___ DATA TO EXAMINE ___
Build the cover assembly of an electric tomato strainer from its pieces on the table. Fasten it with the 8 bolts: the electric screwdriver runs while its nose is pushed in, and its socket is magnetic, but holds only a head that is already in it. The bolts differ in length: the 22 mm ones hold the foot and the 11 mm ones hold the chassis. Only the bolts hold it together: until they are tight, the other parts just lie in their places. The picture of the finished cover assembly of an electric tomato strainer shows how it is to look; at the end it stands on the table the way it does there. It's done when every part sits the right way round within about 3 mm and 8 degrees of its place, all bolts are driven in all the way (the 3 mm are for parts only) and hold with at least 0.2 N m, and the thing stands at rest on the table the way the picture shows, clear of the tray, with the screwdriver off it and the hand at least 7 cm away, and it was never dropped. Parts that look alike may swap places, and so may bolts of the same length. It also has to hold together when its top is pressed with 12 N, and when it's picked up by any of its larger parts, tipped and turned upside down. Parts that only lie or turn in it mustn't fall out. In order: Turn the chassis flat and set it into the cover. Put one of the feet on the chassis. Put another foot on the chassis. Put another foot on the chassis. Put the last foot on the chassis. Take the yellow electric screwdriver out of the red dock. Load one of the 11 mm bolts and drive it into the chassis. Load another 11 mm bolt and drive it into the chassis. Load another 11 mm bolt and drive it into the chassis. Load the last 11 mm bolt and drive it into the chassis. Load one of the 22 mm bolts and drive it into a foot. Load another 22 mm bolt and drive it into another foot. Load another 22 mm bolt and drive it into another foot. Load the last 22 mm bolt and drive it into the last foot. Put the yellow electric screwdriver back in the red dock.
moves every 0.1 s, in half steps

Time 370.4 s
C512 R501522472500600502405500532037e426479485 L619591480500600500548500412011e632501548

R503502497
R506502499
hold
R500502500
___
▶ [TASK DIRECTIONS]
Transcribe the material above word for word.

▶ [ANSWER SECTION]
Build the cover assembly of an electric tomato strainer from its pieces on the table. Fasten it with the 8 bolts: the electric screwdriver runs while its nose is pushed in, and its socket is magnetic, but holds only a head that is already in it. The bolts differ in length: the 22 mm ones hold the foot and the 11 mm ones hold the chassis. Only the bolts hold it together: until they are tight, the other parts just lie in their places. The picture of the finished cover assembly of an electric tomato strainer shows how it is to look; at the end it stands on the table the way it does there. It's done when every part sits the right way round within about 3 mm and 8 degrees of its place, all bolts are driven in all the way (the 3 mm are for parts only) and hold with at least 0.2 N m, and the thing stands at rest on the table the way the picture shows, clear of the tray, with the screwdriver off it and the hand at least 7 cm away, and it was never dropped. Parts that look alike may swap places, and so may bolts of the same length. It also has to hold together when its top is pressed with 12 N, and when it's picked up by any of its larger parts, tipped and turned upside down. Parts that only lie or turn in it mustn't fall out. In order: Turn the chassis flat and set it into the cover. Put one of the feet on the chassis. Put another foot on the chassis. Put another foot on the chassis. Put the last foot on the chassis. Take the yellow electric screwdriver out of the red dock. Load one of the 11 mm bolts and drive it into the chassis. Load another 11 mm bolt and drive it into the chassis. Load another 11 mm bolt and drive it into the chassis. Load the last 11 mm bolt and drive it into the chassis. Load one of the 22 mm bolts and drive it into a foot. Load another 22 mm bolt and drive it into another foot. Load another 22 mm bolt and drive it into another foot. Load the last 22 mm bolt and drive it into the last foot. Put the yellow electric screwdriver back in the red dock.
moves every 0.1 s, in half steps

Time 370.4 s
C512 R501522472500600502405500532037e426479485 L619591480500600500548500412011e632501548

R503502497
R506502499
hold
R500502500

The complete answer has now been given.